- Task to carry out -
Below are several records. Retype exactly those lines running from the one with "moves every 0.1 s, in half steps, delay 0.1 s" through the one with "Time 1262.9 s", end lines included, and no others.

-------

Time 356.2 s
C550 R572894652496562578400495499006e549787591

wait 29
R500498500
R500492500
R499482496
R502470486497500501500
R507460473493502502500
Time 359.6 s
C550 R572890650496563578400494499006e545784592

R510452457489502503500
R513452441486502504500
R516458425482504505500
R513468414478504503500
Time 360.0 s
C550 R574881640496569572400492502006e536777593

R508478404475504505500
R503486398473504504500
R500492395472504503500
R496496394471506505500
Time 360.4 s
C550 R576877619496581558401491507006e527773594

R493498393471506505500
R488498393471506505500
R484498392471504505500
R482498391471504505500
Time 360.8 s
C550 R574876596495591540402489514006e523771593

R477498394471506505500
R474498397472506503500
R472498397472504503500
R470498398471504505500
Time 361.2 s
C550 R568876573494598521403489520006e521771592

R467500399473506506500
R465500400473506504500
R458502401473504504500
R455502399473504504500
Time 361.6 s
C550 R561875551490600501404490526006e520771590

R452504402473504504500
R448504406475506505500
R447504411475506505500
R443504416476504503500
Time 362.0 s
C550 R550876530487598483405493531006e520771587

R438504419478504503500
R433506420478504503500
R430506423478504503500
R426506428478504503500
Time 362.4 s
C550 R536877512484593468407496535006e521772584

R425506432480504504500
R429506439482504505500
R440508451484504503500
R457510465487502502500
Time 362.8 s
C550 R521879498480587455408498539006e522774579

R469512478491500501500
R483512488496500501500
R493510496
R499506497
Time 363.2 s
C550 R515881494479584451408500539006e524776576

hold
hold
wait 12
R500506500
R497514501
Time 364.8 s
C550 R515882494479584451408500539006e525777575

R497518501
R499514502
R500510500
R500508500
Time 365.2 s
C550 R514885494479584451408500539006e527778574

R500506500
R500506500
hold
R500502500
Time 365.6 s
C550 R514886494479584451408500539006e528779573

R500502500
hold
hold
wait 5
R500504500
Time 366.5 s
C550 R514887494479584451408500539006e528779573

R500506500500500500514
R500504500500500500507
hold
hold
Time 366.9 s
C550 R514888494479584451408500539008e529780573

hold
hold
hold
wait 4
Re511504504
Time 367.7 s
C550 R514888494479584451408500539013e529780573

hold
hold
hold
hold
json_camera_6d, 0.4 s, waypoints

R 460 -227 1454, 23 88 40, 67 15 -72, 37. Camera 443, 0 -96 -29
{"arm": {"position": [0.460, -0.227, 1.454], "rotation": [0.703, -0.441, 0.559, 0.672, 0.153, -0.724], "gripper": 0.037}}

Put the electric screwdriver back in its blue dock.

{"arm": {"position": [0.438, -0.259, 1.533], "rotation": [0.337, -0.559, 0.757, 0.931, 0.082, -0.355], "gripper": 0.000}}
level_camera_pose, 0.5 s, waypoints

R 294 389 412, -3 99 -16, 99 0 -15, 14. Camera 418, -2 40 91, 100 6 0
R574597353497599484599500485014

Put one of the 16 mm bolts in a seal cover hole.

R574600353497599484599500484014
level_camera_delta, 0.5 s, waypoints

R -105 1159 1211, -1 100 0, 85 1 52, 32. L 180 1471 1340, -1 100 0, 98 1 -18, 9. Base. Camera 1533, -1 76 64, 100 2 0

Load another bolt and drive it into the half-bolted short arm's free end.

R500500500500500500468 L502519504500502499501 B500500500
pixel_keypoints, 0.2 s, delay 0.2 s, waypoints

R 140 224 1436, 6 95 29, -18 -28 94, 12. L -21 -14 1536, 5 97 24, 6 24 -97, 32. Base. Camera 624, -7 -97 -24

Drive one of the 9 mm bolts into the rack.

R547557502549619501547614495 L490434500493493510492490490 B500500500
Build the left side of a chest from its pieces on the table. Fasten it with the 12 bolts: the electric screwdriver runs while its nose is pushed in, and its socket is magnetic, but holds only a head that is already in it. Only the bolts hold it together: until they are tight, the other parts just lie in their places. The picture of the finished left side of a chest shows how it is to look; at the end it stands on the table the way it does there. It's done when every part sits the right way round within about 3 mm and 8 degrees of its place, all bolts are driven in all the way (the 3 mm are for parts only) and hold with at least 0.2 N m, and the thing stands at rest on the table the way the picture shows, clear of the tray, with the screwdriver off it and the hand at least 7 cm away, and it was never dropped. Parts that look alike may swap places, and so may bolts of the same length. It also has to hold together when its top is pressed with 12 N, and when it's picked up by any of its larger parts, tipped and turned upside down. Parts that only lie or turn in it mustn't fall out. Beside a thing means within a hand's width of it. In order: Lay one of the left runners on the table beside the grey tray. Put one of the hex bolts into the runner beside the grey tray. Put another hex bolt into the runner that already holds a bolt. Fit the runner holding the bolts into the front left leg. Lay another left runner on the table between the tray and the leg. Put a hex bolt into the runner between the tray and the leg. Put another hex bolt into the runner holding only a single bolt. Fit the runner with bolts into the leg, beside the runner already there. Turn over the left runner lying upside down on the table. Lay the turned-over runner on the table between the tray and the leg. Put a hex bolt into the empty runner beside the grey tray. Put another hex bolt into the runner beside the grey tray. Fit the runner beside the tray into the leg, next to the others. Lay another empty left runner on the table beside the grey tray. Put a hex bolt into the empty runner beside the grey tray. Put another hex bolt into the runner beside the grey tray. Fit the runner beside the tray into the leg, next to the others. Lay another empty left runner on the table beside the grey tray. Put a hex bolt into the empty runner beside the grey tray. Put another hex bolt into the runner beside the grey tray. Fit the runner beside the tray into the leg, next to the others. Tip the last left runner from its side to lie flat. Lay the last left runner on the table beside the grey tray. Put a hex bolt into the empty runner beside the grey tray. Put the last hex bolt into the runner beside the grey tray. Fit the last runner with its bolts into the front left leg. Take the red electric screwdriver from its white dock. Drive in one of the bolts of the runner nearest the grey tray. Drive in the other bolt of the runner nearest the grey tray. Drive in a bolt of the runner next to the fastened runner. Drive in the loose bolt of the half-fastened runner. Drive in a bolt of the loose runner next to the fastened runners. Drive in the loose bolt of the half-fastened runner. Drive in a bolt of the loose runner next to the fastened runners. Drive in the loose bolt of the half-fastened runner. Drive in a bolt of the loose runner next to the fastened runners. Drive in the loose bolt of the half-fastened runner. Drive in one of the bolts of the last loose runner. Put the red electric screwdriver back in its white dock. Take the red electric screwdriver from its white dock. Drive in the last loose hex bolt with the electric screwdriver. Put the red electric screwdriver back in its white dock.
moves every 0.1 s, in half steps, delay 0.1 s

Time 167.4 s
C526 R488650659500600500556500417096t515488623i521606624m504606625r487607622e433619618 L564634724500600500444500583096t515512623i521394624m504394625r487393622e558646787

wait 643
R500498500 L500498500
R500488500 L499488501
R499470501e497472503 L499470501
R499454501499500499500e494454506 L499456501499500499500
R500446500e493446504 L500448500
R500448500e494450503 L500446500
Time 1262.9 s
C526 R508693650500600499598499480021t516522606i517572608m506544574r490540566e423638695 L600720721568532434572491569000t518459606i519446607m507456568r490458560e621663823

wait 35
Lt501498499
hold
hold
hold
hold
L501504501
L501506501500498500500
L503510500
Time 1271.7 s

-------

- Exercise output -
moves every 0.1 s, in half steps, delay 0.1 s

Time 167.4 s
C526 R488650659500600500556500417096t515488623i521606624m504606625r487607622e433619618 L564634724500600500444500583096t515512623i521394624m504394625r487393622e558646787

wait 643
R500498500 L500498500
R500488500 L499488501
R499470501e497472503 L499470501
R499454501499500499500e494454506 L499456501499500499500
R500446500e493446504 L500448500
R500448500e494450503 L500446500
Time 1262.9 s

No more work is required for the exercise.